A medical report in his Soldier’s Paybook  says “Suggest that the regiment employ him as a driver. He has a disability which prevents him from marching fast for any distance, though can walk at his own pace.” This ‘disability’ was, I believe, flat feet, so Dad spent the war driving a bren gun carrier. But I really can’t imagine how Dad pulled off the ‘disability’ scam. After all, people with flat feet tend to walk all kind of flippy-flappy, if you see what I mean, but Dad certainly didn’t have any such afflictions. In fact,  he was quite sporty.
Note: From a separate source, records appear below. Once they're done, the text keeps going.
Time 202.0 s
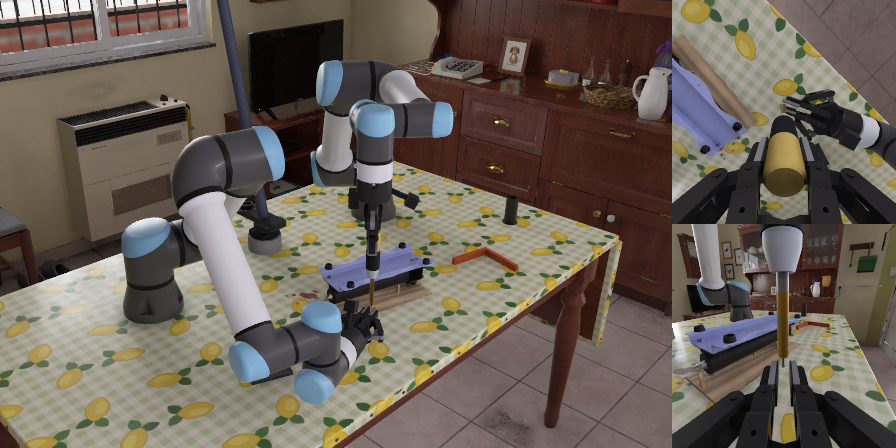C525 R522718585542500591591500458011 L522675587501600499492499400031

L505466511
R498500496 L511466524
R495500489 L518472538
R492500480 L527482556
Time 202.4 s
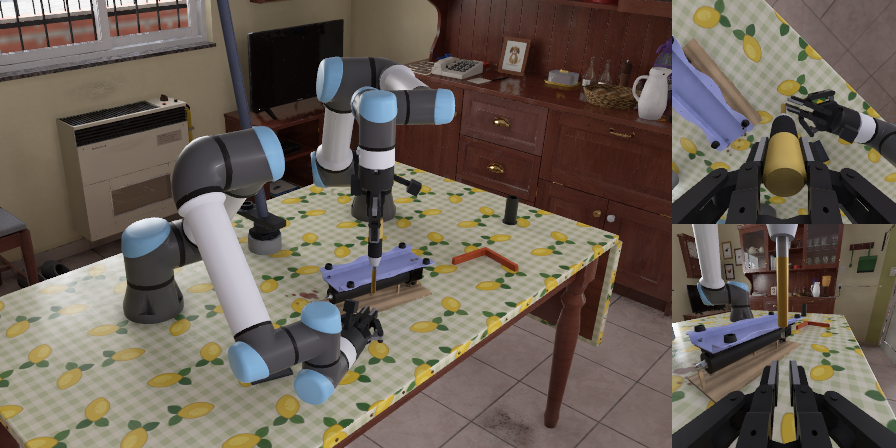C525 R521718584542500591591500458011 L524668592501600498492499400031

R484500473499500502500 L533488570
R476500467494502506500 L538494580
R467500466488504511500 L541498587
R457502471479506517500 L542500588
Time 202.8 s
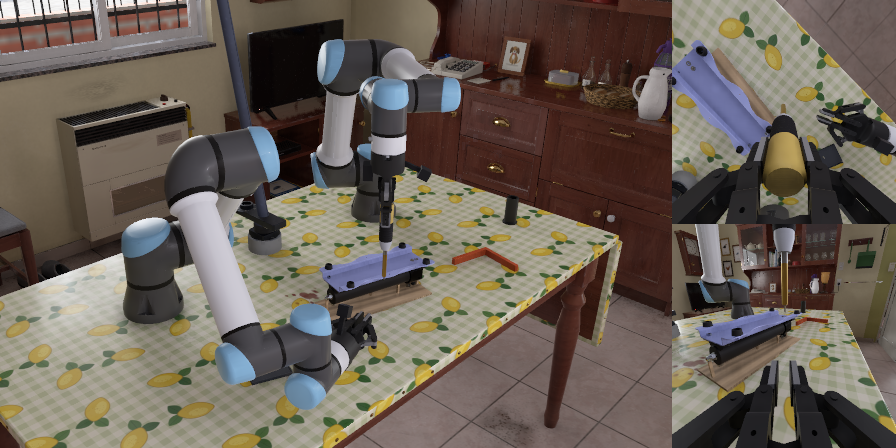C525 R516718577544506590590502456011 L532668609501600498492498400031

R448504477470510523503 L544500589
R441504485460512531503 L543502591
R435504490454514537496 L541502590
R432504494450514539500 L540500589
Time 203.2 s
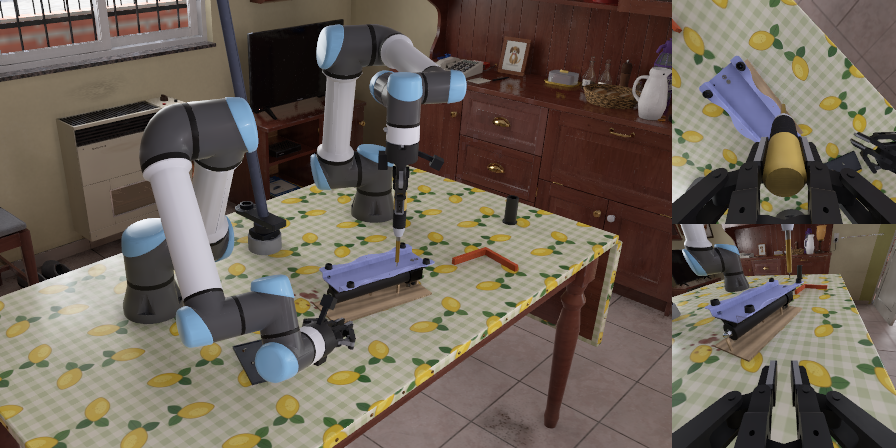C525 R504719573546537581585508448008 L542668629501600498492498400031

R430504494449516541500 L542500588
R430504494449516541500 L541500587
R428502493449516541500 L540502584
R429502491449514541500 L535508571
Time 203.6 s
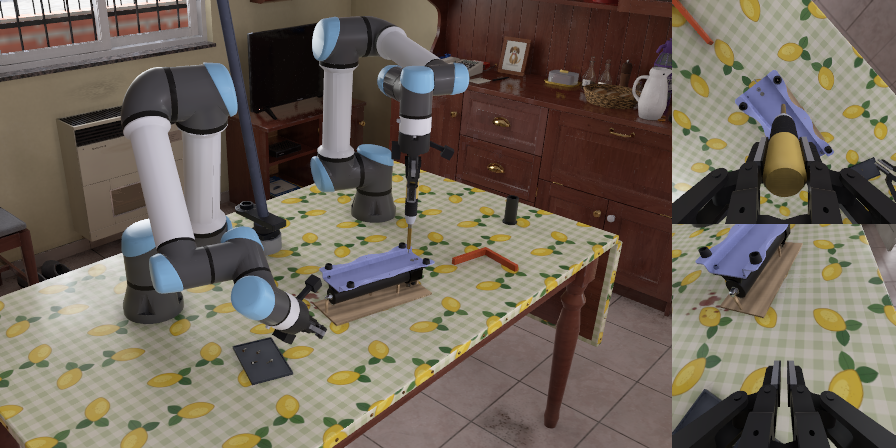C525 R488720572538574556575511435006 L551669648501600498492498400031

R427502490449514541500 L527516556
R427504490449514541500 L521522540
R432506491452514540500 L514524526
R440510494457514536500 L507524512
As far as I’m aware Dad trained mostly on the Isle of Wight which was as near to abroad as he got. According to the particulars of training he was ‘trained carrier personel’ in December 1941 and passed his trade test as driver at 160 infantry brigade workshops on 28th December 1943, then took a rifle course in January 1944. He also attended an A/TK gunnery course at Lydd in Kent from 31st July 1944 until 2nd September 1944.

A little piece of history

February 14, 2010

Dad’s National Registration Identity Card shows that before he married he was living at 10 Boreham Street, Bethnal Green, London E2, which was presumably his family home. On the 24th July 1947 he and Mum then moved to 38 Clissold Road, Stoke Newington, London N16 after they married. Dad kept the addresses up to date into the 1970s.

Mum’s ID card shows the family address as 7 Audrey Street, Shoreditch, London N1, a house that I remember from my childhood. None of the London houses mentioned here exist any longer; in fact Boreham Street itself has disappeared without trace.